Walter did not like the appearance and manner of these men, but they aroused his curiosity. “Who are the DeMeurons?” he asked Louis. “How did they come here, and why do they call themselves by that name?”

“They came with Lord Selkirk when he recaptured Fort Douglas from the Northwesters. They were soldiers brought over from Europe to fight for the King in the last war with the Americans. After the war they were discharged and Lord Selkirk engaged about a hundred of them to protect his colony. Because most of them had belonged to a regiment commanded by a man named DeMeuron, the settlers call them all DeMeurons. Lord Selkirk gave them land along the Rivière la Seine, which comes into the Red about a mile above here, but they do little farming, those DeMeurons. They would rather hunt. I blame them not for that. The other colonists have no love for them.”

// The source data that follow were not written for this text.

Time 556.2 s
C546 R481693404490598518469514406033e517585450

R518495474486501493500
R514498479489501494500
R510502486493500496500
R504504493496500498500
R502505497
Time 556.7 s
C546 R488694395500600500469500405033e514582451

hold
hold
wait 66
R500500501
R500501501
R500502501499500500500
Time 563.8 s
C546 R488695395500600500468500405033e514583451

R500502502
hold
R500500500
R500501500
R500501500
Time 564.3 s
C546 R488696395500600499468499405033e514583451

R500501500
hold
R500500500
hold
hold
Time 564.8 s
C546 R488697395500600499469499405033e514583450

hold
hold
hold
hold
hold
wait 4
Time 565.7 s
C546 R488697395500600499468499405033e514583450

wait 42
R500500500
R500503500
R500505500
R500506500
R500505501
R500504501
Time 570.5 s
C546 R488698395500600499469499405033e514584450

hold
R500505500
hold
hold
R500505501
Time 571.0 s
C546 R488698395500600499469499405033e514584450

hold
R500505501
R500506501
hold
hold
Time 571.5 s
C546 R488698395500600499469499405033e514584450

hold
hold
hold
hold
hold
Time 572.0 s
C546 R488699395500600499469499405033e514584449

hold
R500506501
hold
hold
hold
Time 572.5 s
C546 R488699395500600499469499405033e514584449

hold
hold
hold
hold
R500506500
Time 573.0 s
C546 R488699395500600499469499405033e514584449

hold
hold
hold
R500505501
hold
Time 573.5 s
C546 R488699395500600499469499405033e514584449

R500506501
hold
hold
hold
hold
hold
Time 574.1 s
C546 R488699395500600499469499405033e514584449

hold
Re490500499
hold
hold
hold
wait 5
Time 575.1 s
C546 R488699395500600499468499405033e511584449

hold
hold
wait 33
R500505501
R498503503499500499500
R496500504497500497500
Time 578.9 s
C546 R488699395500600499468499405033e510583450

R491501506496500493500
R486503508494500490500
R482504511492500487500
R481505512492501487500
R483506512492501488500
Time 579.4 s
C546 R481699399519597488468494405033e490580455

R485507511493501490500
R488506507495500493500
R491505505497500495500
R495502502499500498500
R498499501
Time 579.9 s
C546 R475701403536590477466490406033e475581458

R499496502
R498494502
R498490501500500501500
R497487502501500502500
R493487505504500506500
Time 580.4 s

“I don’t like their looks myself,” Walter replied, “but they seem kinder to strangers than anyone else here is.”

“The DeMeurons are all bachelors,” Louis explained with a grin. “They seek wives to keep their houses and to help them farm their lands, and perhaps they think Swiss girls will work harder than bois brulés. So they are kind to the fathers and brothers that they may not be refused when they propose marriage to daughters and sisters. Soon there will be weddings I think.”

“I should hate to see a sister of mine marry a DeMeuron,” was Walter’s emphatic comment. He changed the subject. “Have you found out,” he asked, “if it is true that Lord Selkirk is dead?”

“Yes, it is true. He died, they say, a year ago last spring.”

“Then who owns the Colony now, the Hudson Bay Company?”

“I don’t quite understand about that,” was the doubtful reply. “I asked one of the Company clerks at the fort and he said that the land and everything belong to Lord Selkirk’s heirs. But M’sieu Garry, the Vice-Governor of the Company, as they call him, was here during the summer, and with him was M’sieu McGillivray, a big man among the Northwesters, and now, since the two companies are one, of the Hudson Bay also. They were much interested in the settlement, the clerk said, and made plans about what should be done.”

“Lord Selkirk was one of the owners of the Company, wasn’t he?” Walter questioned. “Then his heirs must own part of it. Perhaps the Company is going to run the Colony for them. Does Governor McDonnell belong to the Company?”

“That I don’t know. It was Lord Selkirk who made McDonnell governor. Truly it is he who runs the Colony now, with a high hand.”